This part, produced on Arburg’s new Freeform additive manufacturing machine, clearly shows the potential of working with an elastomeric material in combination with a rigid plastic.
When I saw Arburg’s press conference invitation I knew they had something up their sleeve. I have to admit, I did think, I’ve seen curtains and suspense, and been disappointed. The cynic in me thought “Oh, probably just another machine”. A fellow onlooker said, “Have they launched a tie-bar-less machine?”. I responded: “Probably a bigger or faster all electric?” But when the curtain came down, accompanied with digital screens, music and a gymnast chosen to reflect the machine’s flexibility—all of which were more at home at a rock concert than a plastics trade show—I got the feeling people were thinking “I don’t know what that it is but it looks pretty cool.”
The Freeform is Arburg’s offering of a patented additive manufacturing machine. They are talking of it being “a new era” in plastics processing. And it is the main talking point of the K show so far. Fed by granulate (as against filament) and claiming significantly reduced material costs compared with existing additive manufacturing machine suppliers—they do away with cartridges and filaments, thereby saving the cost of processing these from granulates—to the uninitiated in additive manufacturing the machine looks to offer much promise from technical and commercial standpoints.
Technically, Arburg are talking about the potential to process more materials, colours, compounds—or more generally engineered plastics. The machine also seems to be capable of running multi-material parts. This process works with a tow nozzle—no purging in between is needed.
The panel presenting at the press conference specifically mentioned elastomers, polycarbonate and a wide gamut of colours. Responding to a question from yours truly, “Colours are not a problem,” one of the panel said. “We are also working with high temperatures, although we have done less investigation here”, the panel member added. Don’t forget, Arburg are experts in moulding of silicones and powdered metals too. So there may be scope for development in these materials too.

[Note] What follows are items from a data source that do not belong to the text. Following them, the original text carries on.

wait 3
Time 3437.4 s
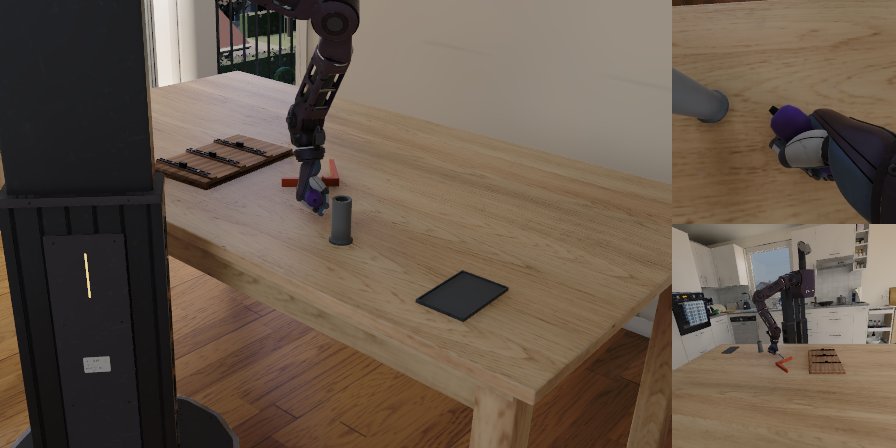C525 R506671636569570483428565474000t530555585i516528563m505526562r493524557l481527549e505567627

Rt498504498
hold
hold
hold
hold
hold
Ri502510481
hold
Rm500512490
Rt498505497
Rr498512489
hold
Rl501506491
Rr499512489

My only other experience of a large supplier to the plastics processing sector moving into additive manufacturing is with US engineering materials manufacturer PolyOne, who announced work with leading additive manufacturing firm RP+M some months back. PolyOne have some of the best know-how in developing custom engineered materials for specific performance applications.
At the recent TCT show in Birmingham, UK, one of the world’s most important trade shows dedicated to additive manufacturing, I was fortunate to speak to two experts in additive manufacturing who were using the technology to produce high coloured plastic puzzles. The message from them was clear. “We suffer from a limited supply of materials, especially where colours are concerned. Shrinkage is unpredictable, which means we waste approximately 50% of our plastic, which is expensive and time consuming.” An expert in colorants and additives was party to the conversation: “Different colorants will cause major differences in shear rate and ultimately shrinkage. The difference between yellow and red may cause a change in shrinkage factor of 12% dimensionally.”
Arburg seem to have these issues covered, or so they say. But the machine remains less than 24 hours old. So the jury will certainly be out, especially as far as the established additive manufacturing suppliers and users are concerned.
Commercially, people are saying that the very fact Arburg have taken this step could be a “game changer”. With a turnover of approaching Euro500 mn in their latest financial year, and with competitors Engel and KraussMaffei pushing close to Euro900 mn each, the potential reach to new users looking for production parts is vast.
Commenting on the Arbrug move, James Woodcock, group editor of authority additive manufacturing magazine TCT—which has been in circulation for 20 years—said: “The fact that a large established manufacturing company such as Arburg has entered the additive manufacturing market is unprecedented and of huge interest to the wider additive manufacturing and 3D printing community. There has been much speculation about a large machine tool company entering the market but the rumours always centred around the metals processors rather than plastics.”
Talking about the commercial potential, James added: “The current install base of Arburg’s traditional processing technologies not only dwarfs the install base of any dedicated additive manufacturing machine maker, but also the entire base of industrial additive manufacturing machines. This opens up a truly significant new market to the possibilities of additive manufacturing for prototyping and production and could be part of a catalyst that drives the industrial applications of additive manufacturing into the manufacturing mainstream.”
Closing James said: “How the existing players will react to the announcement awaits to be seen, but I believe this move can only have positive implications for the current and potential users of additive manufacturing technologies worldwide.”
So, in summary, it seems this “bombshell” as Plastics Today magazine described it, will bring a new angle to both the additive manufacturing sector, for prototyping and production, and may also shore up investment from large established suppliers of machinery and materials involved in polymer and metal processing. Hopefully, an end goal of making engineers lives easier, giving designers “freedom” and “liberty”, or “free form”, as Arburg have coined it, drawing a contrast with the limitations of injection moulding, or “breaking the mould”, if you’ll excuse the pun, is not too far away.